Hingga saat ini, hanya ada dua jenis pesawat tempur yang telah mendapatkan sertifikasi untuk mengoperasikan monster udara ini. Pesawat pembom strategis B-1B Lancer dan jet tempur F-15E Strike Eagle menjadi platform utama yang mengangkut bom raksasa tersebut ke titik sasaran. Kehadiran kedua pesawat ini di wilayah udara Teluk Persia semakin mempertegas dominasi udara Amerika Serikat.

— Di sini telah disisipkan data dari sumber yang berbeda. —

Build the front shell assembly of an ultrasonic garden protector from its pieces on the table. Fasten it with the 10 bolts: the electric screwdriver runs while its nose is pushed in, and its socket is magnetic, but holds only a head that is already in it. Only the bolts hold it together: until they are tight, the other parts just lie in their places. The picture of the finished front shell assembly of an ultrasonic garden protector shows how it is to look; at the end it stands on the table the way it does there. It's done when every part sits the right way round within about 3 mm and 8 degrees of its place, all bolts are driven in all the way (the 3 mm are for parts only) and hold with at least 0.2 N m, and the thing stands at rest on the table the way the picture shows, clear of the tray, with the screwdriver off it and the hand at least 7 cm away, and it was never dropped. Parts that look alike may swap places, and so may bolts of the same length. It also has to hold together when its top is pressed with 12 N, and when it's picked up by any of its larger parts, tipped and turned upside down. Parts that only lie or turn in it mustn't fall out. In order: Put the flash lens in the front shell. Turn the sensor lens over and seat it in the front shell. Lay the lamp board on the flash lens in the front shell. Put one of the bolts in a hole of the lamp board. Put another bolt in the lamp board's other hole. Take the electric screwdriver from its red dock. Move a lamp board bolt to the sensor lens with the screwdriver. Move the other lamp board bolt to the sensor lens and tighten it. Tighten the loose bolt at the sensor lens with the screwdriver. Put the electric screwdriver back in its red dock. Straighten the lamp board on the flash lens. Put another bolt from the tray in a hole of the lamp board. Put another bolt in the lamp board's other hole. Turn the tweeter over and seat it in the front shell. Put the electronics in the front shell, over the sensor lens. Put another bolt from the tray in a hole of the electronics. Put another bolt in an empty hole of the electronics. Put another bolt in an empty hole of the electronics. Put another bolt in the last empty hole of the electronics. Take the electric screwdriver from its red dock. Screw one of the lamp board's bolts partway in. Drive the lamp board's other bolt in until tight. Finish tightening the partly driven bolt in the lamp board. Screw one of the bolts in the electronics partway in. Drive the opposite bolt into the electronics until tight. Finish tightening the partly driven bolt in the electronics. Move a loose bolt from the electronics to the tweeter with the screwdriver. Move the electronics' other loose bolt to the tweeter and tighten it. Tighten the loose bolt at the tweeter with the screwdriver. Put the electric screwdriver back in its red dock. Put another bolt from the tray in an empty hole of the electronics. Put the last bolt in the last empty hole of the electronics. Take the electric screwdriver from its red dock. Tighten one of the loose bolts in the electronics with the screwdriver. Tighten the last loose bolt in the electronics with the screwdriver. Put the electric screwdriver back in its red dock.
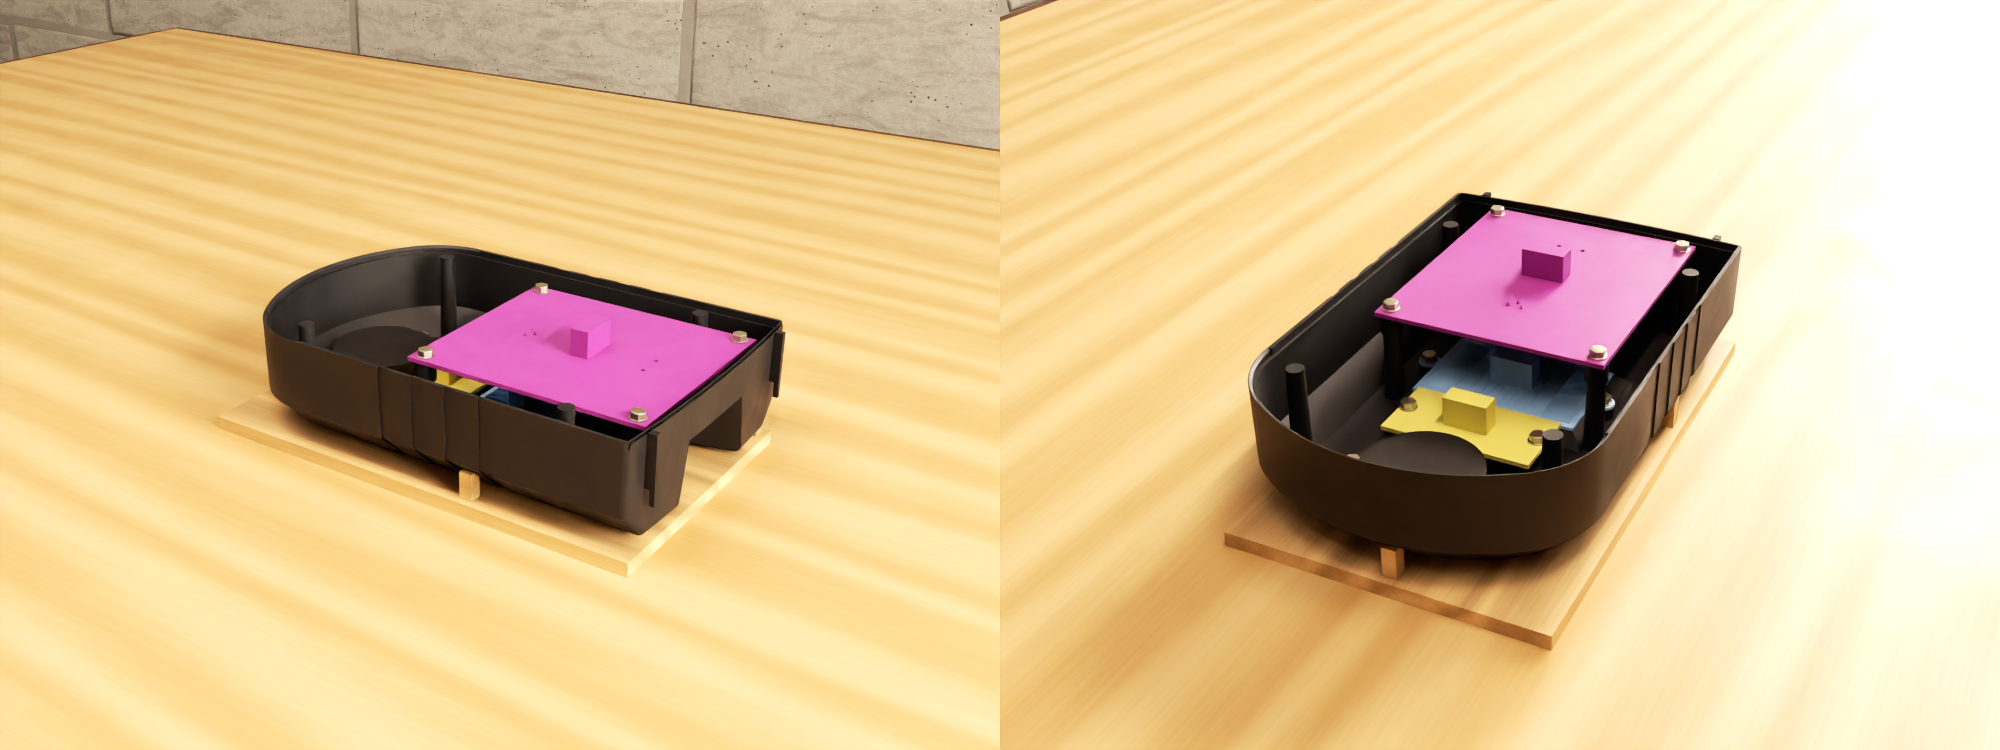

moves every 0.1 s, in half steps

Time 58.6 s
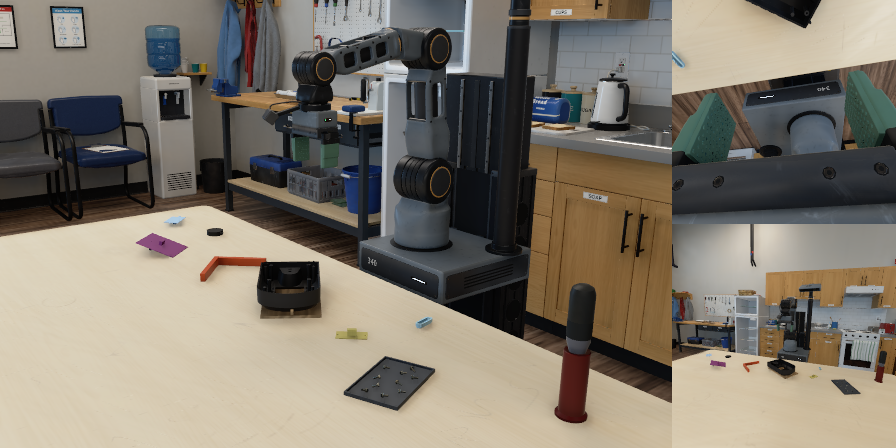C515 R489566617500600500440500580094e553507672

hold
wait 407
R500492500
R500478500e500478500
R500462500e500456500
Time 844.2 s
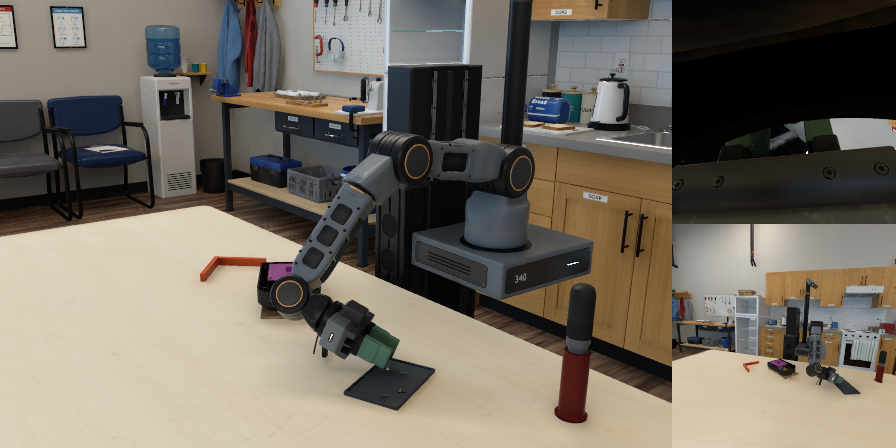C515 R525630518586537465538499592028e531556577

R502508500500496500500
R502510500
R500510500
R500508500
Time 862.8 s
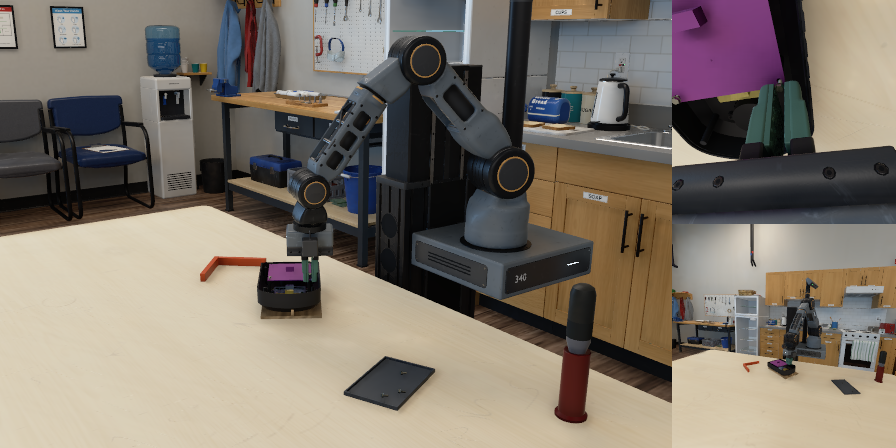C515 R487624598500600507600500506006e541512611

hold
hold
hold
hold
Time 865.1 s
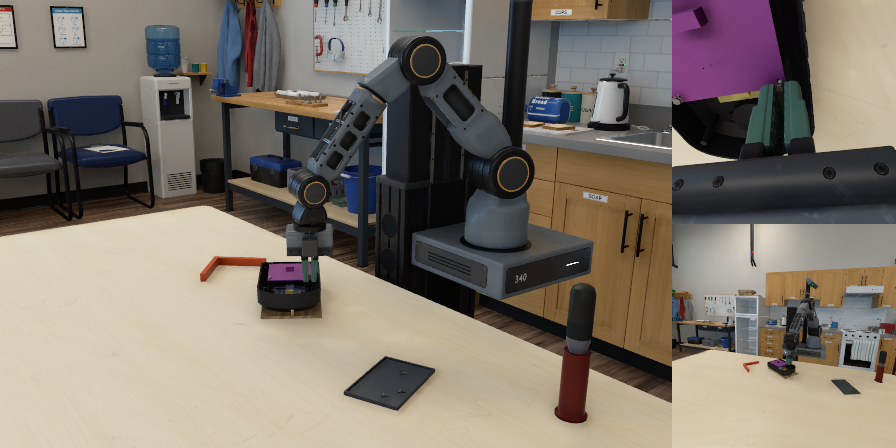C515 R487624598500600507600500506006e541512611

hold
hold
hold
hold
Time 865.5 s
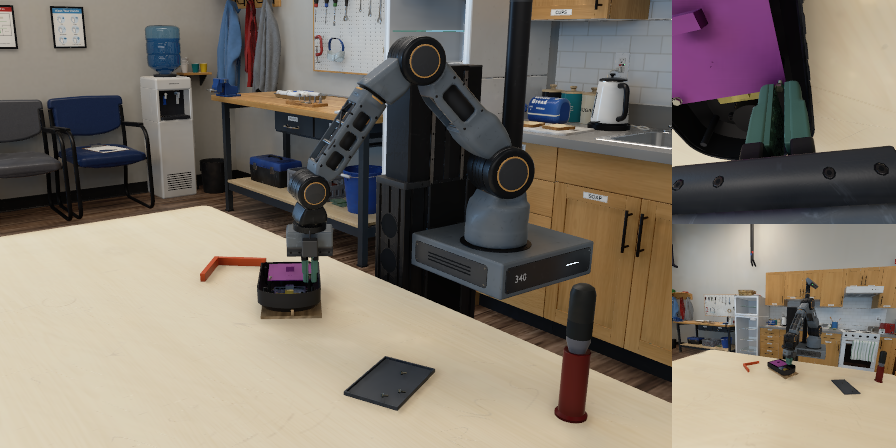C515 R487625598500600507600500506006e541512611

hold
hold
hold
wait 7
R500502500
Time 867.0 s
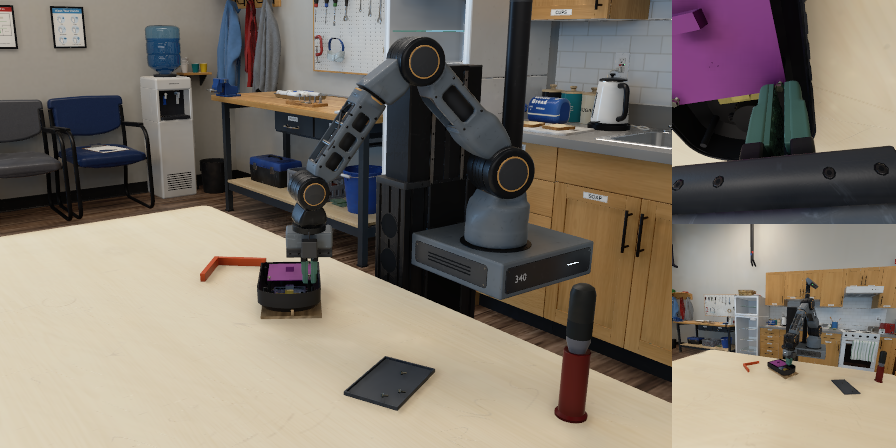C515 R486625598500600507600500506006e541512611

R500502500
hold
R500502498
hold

Dampak Blokade Selat Hormuz Terhadap Energi Global

Aksi militer ini dipicu oleh tindakan Iran yang melakukan blokade total di Selat Hormuz menggunakan ranjau laut, armada drone, dan kapal cepat. Penutupan jalur ini berdampak sangat fatal karena menghentikan sekitar 27 persen pasokan energi maritim global secara mendadak. Akibatnya, pasar dunia terguncang hebat dengan lonjakan harga minyak mentah yang melampaui angka USD 100 per barel.

Iran berdalih bahwa penyanderaan jalur air internasional tersebut merupakan bentuk balasan atas serangan gabungan yang dilancarkan oleh Amerika Serikat dan Israel sebelumnya. Namun, dampak ekonomi yang ditimbulkan telah memicu kemarahan global, mengingat Selat Hormuz adalah nadi utama bagi distribusi energi ke berbagai benua.

Ketegangan Politik dan Kritik Donald Trump

Di sisi lain, situasi ini juga memicu dinamika politik internal di blok Barat yang semakin memanas. Presiden Donald Trump secara terbuka melontarkan kritik tajam kepada sekutu-sekutu Eropa, termasuk Inggris dan Prancis, melalui platform media sosialnya. Ia mengecam ketidakmauan negara-negara tersebut untuk terlibat aktif dalam operasi pembukaan kembali jalur pelayaran Selat Hormuz.

Laksamana Brad Cooper selaku Komandan CENTCOM menegaskan bahwa Amerika Serikat tidak akan tinggal diam melihat ancaman terhadap navigasi bebas. Pihaknya berkomitmen untuk terus melemahkan kemampuan militer Iran yang dianggap mengganggu keamanan maritim. Operasi penggunaan bom penghancur bunker AS ini disebut hanya sebagai awal dari rangkaian tindakan tegas lainnya.

Saat ini, situasi di sekitar Teluk Persia masih sangat cair dengan kehadiran armada tempur dari berbagai negara yang terus bersiaga. Komunitas internasional kini menantikan langkah diplomasi lebih lanjut untuk mencegah perang terbuka yang lebih luas. Meski demikian, penggunaan senjata penghancur bunker ini telah menunjukkan bahwa opsi militer tetap menjadi prioritas utama bagi Washington.